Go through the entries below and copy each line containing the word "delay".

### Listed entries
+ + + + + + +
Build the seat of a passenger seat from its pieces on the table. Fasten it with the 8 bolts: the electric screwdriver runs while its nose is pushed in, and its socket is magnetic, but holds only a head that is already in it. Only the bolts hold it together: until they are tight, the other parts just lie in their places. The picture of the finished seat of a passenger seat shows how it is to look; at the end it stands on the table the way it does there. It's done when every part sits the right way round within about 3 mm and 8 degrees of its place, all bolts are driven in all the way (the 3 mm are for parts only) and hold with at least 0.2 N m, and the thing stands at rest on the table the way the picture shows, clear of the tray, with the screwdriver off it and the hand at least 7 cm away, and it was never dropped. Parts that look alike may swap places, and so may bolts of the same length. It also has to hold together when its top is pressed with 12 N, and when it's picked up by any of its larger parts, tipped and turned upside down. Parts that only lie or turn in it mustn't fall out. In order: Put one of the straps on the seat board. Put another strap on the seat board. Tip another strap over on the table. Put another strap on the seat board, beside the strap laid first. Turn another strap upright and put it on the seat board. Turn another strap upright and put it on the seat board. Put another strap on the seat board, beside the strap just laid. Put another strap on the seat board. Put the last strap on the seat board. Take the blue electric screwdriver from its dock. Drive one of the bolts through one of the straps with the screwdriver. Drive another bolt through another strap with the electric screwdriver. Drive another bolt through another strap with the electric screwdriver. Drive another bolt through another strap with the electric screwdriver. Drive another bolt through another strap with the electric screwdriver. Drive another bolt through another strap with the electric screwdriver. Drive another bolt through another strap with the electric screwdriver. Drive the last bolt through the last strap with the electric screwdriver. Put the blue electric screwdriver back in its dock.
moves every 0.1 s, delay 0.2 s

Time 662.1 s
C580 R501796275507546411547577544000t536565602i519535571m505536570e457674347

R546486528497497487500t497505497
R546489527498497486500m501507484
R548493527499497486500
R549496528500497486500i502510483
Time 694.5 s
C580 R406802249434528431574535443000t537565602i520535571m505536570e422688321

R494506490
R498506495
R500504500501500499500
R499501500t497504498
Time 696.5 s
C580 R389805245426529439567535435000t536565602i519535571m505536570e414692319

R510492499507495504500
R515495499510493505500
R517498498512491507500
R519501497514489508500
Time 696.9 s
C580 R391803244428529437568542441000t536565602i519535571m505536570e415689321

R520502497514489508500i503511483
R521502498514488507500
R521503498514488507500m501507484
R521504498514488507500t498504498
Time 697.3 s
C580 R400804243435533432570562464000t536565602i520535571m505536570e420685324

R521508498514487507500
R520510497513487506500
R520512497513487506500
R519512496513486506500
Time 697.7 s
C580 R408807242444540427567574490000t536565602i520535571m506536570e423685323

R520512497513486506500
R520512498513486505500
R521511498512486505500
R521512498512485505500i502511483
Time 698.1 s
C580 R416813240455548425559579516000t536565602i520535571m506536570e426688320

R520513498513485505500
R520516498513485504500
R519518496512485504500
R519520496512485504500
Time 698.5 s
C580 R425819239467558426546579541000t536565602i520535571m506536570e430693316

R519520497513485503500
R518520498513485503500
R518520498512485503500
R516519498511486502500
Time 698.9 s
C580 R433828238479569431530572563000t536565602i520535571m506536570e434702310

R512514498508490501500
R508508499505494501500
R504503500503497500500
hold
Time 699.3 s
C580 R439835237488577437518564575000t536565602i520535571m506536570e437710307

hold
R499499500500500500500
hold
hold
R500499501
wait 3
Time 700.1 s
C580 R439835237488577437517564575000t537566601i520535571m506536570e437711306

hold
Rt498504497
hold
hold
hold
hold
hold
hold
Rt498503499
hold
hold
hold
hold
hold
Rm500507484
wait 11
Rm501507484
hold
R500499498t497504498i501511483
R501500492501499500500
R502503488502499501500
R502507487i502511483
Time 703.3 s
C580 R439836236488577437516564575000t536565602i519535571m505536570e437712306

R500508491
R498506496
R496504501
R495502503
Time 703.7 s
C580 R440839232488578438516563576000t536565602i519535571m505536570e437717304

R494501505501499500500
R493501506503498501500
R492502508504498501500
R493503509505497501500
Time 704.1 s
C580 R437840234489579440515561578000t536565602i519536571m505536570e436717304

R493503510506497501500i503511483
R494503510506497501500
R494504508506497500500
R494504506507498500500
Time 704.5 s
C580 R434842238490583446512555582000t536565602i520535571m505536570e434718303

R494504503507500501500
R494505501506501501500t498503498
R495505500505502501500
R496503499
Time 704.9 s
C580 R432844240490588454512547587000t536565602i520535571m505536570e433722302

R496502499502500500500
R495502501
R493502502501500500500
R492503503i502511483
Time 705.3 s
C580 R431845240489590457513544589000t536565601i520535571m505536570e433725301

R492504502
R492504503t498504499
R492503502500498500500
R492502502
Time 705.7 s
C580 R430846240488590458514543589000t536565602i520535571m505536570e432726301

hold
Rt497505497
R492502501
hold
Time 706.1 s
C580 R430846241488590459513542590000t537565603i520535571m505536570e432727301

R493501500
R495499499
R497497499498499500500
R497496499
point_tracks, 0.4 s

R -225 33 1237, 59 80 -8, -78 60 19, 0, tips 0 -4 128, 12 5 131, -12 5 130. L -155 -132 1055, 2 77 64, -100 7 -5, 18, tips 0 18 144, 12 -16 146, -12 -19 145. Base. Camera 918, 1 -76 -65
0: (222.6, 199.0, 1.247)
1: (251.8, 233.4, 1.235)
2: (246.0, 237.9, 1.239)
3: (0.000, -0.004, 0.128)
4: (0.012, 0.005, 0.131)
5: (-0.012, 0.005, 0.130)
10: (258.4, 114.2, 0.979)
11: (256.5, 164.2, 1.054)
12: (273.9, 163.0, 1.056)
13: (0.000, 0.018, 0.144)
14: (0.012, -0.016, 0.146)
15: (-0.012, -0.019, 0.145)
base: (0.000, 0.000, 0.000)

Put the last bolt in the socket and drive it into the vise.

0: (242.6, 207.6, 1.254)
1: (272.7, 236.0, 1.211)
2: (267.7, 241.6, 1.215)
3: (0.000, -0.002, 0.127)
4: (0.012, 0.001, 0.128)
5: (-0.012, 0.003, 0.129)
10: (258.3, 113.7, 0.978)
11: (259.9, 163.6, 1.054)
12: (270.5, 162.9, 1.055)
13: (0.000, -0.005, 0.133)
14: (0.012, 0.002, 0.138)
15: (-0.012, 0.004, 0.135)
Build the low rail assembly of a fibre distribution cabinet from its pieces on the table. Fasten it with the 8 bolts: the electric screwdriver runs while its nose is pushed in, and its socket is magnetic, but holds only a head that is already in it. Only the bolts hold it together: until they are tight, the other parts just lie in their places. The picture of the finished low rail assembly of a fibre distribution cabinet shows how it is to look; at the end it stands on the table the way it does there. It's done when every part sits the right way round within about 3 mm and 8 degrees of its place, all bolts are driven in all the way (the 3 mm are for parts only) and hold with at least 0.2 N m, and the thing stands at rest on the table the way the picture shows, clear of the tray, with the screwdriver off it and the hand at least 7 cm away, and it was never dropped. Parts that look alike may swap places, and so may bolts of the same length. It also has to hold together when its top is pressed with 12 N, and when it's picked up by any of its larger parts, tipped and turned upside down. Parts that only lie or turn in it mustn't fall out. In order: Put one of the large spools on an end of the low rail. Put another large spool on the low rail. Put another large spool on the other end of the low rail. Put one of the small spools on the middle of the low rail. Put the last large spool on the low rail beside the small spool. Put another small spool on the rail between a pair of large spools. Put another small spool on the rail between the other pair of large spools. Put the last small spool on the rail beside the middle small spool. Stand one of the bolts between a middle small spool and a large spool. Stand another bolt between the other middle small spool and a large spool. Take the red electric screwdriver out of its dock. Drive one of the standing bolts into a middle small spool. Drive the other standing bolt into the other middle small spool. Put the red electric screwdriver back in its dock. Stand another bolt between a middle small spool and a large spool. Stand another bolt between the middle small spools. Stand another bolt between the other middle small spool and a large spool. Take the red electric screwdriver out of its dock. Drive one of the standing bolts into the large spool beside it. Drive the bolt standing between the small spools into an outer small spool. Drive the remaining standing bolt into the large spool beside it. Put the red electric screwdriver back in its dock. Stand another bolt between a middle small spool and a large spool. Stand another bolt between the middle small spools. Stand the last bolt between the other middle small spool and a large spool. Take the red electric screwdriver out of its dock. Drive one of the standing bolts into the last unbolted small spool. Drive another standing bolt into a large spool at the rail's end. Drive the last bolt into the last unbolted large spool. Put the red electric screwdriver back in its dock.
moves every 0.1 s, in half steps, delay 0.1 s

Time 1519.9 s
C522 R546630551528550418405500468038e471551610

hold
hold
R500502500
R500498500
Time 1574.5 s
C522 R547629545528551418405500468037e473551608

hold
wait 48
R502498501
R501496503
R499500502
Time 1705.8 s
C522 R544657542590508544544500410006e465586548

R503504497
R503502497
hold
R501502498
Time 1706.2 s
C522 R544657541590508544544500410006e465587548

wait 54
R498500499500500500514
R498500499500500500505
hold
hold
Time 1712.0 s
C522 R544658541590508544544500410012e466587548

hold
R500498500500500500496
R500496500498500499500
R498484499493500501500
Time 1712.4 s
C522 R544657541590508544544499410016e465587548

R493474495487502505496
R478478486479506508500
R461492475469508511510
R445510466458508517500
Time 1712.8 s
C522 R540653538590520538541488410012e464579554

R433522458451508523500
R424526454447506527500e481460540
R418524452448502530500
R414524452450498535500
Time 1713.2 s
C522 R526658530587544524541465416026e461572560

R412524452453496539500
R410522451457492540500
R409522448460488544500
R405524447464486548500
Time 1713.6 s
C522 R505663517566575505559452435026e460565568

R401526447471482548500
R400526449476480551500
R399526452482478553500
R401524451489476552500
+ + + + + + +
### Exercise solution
moves every 0.1 s, delay 0.2 s
moves every 0.1 s, in half steps, delay 0.1 s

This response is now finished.